Cumsum behaviour on sparse arrays

Hi there,

I’m rather new to Julia (and already enjoying it a lot), so please don’t be too hard on me if my topic doesn’t make that much sense. However I think I noticed a somewhat surprising behaviour when cumsum (cumulated sum) is applied to a SparseVector which also leads to a large performance issue in certain cases:

using SparseArrays
prob_vec = sprand(10, 0.2)

10-element SparseVector{Float64,Int64} with 2 stored entries:
[2 ] = 0.459558
[10] = 0.50192

res = cumsum(prob_vec)

10-element SparseVector{Float64,Int64} with 9 stored entries:
[2 ] = 0.459558
[3 ] = 0.459558
[4 ] = 0.459558

[7 ] = 0.459558
[8 ] = 0.459558
[9 ] = 0.459558
[10] = 0.961478

So once cumsum found the first non-zero entry all subsequent indices are not sparse anymore. I understand that this has to happen mathematically, in case you want to check in-between indices like 7. But it might be misleading for some users to call res a SparseVector, letting them believe res is still sparse and fast in subsequent operations.

In my specific case prob_vec is a probability vector (sum(prob_vec)=1) and I was interested in

sel_ind = findfirst(cumsum(prob_vec).>rand())

which was extremely slow compared to (factor 1000 difference on a large prob_vec)

prob_vec_inds, prob_vec_vals = findnz(prob_vec)
prob_cum = cumsum(prob_vec_vals)
sel_ind = prob_vec_inds[findfirst(prob_cum.>rand())]

due to the behaviour of cumsum on large SparseVectors. Maybe there is a way to notify users about this behaviour?

Best

Welcome @mlanghinrichs to the Julia community and the discourse forum.

I agree that returning a sparse vector is not very helpful in a situation in which you know a priori that only the first few elements will be structurally zero. I wonder if one should change the behavior of cumsum for sparse vectors/arrays. On the other hand, if you know that your input is going to be sparse, maybe it’s really better to address your very own needs in your very own code?

Also, your application sounds like you’re computing something like quantiles? Have you checked out the Statistics package(s) for high-level functions that do what you need?

1 Like

Thanks for your answer! I agree, in the end it’s probably code-specific and not really a general issue (but now maybe people will find it helpful who have a similar problem).

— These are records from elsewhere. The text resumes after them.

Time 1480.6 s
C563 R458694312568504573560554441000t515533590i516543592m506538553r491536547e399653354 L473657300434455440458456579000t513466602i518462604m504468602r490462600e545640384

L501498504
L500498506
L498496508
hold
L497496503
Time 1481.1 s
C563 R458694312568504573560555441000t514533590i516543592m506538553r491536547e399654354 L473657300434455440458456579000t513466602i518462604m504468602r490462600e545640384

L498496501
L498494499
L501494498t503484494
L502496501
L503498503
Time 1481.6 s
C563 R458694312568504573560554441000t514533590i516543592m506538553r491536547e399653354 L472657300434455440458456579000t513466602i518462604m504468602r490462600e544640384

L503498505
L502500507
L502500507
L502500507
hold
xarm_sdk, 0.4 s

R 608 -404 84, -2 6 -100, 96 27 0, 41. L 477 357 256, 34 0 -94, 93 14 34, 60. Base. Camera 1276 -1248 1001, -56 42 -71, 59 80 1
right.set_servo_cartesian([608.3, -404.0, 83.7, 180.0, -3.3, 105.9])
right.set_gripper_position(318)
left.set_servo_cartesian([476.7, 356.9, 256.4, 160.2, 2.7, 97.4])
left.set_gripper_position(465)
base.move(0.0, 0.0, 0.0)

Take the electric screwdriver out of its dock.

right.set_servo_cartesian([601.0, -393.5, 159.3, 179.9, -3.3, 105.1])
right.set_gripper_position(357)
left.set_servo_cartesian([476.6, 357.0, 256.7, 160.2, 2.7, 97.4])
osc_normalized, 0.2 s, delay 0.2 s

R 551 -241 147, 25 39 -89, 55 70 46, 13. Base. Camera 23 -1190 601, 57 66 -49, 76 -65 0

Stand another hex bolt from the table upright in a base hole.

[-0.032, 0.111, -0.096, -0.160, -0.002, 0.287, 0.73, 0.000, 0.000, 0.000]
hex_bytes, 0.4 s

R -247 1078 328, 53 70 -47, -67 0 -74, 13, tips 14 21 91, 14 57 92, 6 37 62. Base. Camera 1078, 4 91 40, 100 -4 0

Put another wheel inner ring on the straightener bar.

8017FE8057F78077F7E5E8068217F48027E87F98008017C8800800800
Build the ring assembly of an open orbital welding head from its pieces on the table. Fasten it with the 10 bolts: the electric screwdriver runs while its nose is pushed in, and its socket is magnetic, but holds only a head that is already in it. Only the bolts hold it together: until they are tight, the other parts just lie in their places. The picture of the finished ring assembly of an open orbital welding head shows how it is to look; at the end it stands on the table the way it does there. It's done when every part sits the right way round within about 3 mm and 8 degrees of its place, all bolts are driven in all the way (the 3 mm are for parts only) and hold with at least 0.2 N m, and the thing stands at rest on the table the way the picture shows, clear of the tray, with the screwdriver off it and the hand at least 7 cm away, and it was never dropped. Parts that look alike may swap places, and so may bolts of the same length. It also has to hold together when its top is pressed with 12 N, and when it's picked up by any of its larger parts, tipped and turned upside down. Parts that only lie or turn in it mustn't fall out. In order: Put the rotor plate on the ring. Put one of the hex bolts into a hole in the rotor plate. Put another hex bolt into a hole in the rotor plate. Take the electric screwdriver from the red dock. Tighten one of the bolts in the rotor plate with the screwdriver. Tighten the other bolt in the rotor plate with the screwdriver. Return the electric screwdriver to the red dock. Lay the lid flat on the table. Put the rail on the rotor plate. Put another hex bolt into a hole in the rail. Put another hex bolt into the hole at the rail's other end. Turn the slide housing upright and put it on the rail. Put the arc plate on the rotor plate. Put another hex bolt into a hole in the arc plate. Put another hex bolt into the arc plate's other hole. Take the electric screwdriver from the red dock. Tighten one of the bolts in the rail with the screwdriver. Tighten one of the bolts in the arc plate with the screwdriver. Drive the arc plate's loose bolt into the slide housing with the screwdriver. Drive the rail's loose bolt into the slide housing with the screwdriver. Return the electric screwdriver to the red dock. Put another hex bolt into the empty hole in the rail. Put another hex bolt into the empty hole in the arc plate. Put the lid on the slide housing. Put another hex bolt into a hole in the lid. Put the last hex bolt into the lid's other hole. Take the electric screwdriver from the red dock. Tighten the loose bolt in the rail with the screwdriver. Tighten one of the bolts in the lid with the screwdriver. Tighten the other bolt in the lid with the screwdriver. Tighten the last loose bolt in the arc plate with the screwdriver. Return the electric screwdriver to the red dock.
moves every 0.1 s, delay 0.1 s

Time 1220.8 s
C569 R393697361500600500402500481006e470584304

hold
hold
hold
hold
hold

Yes, the actual application in the “non-sparse” case is quite common in quantitative biology; the lines above are part of a Gillespie algorithm / stochastic simulation algorithm.

With your hint I actually could speed-up the code a lot more; I can directly sample from prob_vec using the StatsBase package:

using StatsBase
prob_vec_inds, prob_vec_vals = findnz(prob_vec)
sel_ind = sample(prob_vec_inds, Weights(prob_vec_vals))

(adapted from How can I write an arbitrary discrete distribution in Julia? - Stack Overflow)

Best

2 Likes

Glad that it worked out well for you.